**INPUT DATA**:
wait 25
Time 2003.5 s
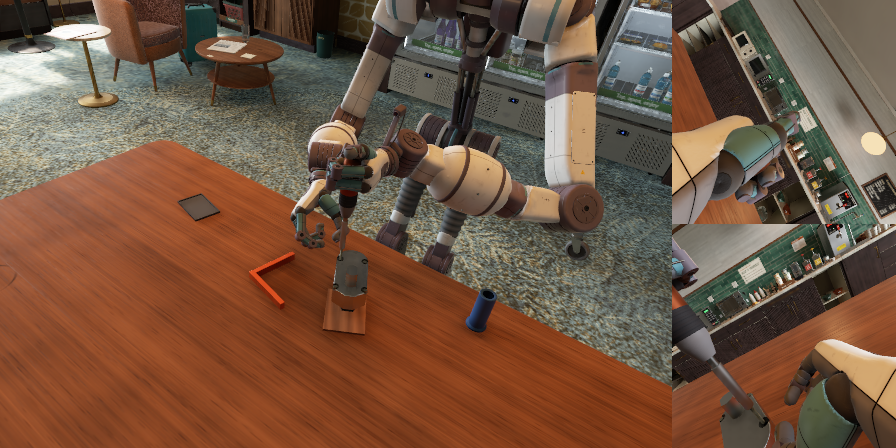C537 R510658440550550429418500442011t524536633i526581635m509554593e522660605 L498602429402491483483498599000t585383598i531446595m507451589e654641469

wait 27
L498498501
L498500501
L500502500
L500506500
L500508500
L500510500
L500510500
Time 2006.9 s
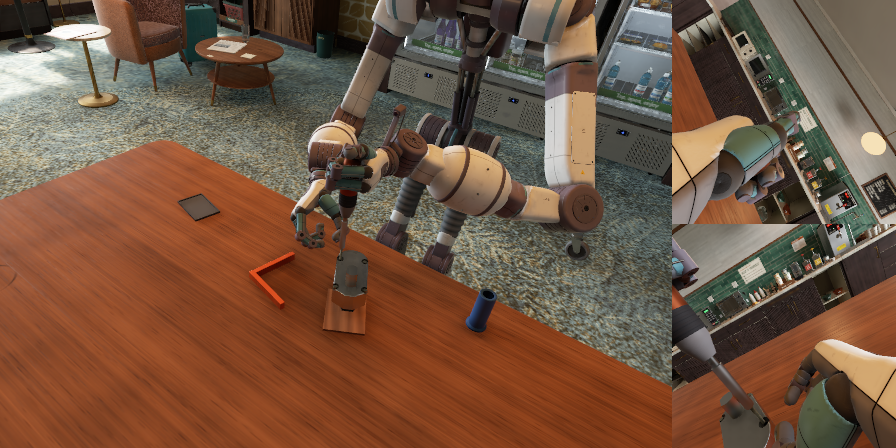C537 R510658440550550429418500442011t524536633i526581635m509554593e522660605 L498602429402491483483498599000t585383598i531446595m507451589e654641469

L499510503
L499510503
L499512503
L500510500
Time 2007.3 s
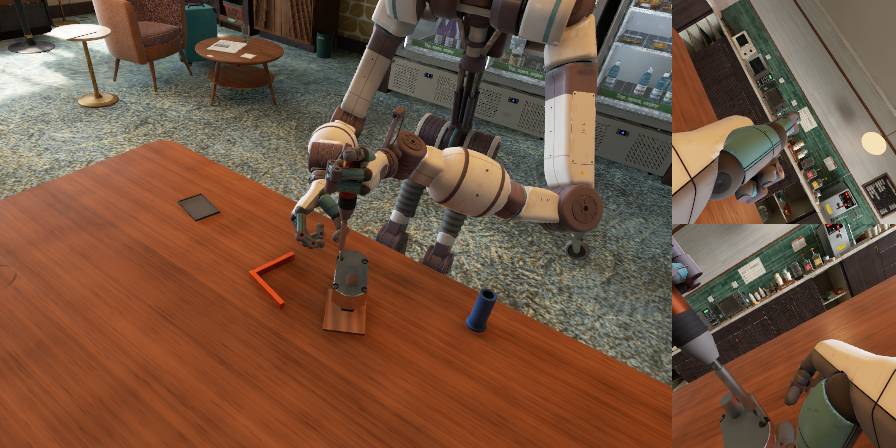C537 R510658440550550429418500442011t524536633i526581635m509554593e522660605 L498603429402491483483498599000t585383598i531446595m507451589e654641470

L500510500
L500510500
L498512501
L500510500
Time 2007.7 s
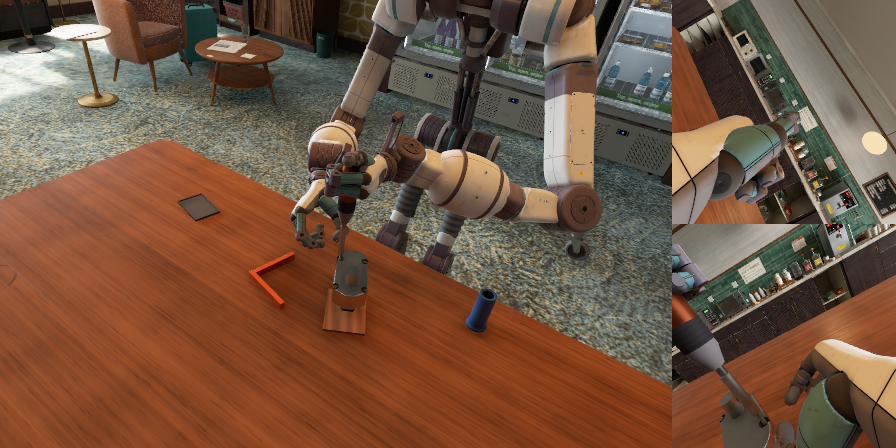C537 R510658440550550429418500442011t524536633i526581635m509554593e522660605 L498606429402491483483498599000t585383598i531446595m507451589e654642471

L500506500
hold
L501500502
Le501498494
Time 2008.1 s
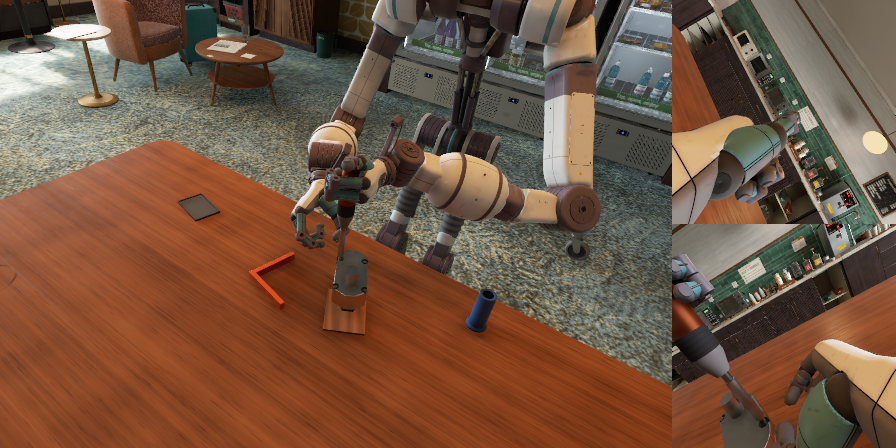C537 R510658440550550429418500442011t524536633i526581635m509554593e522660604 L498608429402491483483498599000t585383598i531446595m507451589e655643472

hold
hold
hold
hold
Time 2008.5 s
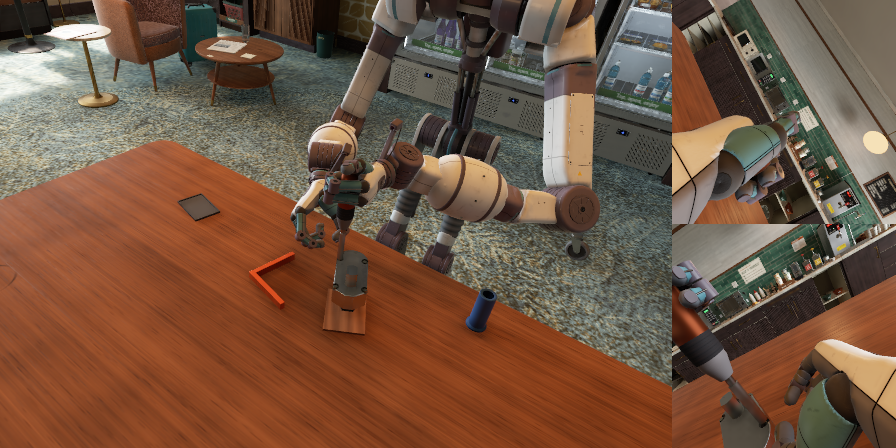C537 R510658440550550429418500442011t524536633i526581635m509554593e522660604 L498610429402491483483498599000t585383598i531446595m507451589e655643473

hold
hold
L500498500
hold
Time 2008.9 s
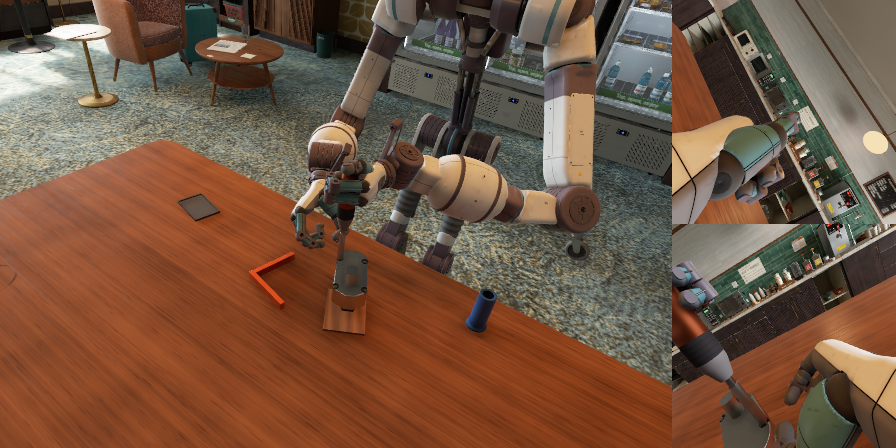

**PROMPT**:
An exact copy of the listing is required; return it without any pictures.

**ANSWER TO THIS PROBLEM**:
wait 25
Time 2003.5 s
C537 R510658440550550429418500442011t524536633i526581635m509554593e522660605 L498602429402491483483498599000t585383598i531446595m507451589e654641469

wait 27
L498498501
L498500501
L500502500
L500506500
L500508500
L500510500
L500510500
Time 2006.9 s
C537 R510658440550550429418500442011t524536633i526581635m509554593e522660605 L498602429402491483483498599000t585383598i531446595m507451589e654641469

L499510503
L499510503
L499512503
L500510500
Time 2007.3 s
C537 R510658440550550429418500442011t524536633i526581635m509554593e522660605 L498603429402491483483498599000t585383598i531446595m507451589e654641470

L500510500
L500510500
L498512501
L500510500
Time 2007.7 s
C537 R510658440550550429418500442011t524536633i526581635m509554593e522660605 L498606429402491483483498599000t585383598i531446595m507451589e654642471

L500506500
hold
L501500502
Le501498494
Time 2008.1 s
C537 R510658440550550429418500442011t524536633i526581635m509554593e522660604 L498608429402491483483498599000t585383598i531446595m507451589e655643472

hold
hold
hold
hold
Time 2008.5 s
C537 R510658440550550429418500442011t524536633i526581635m509554593e522660604 L498610429402491483483498599000t585383598i531446595m507451589e655643473

hold
hold
L500498500
hold
Time 2008.9 s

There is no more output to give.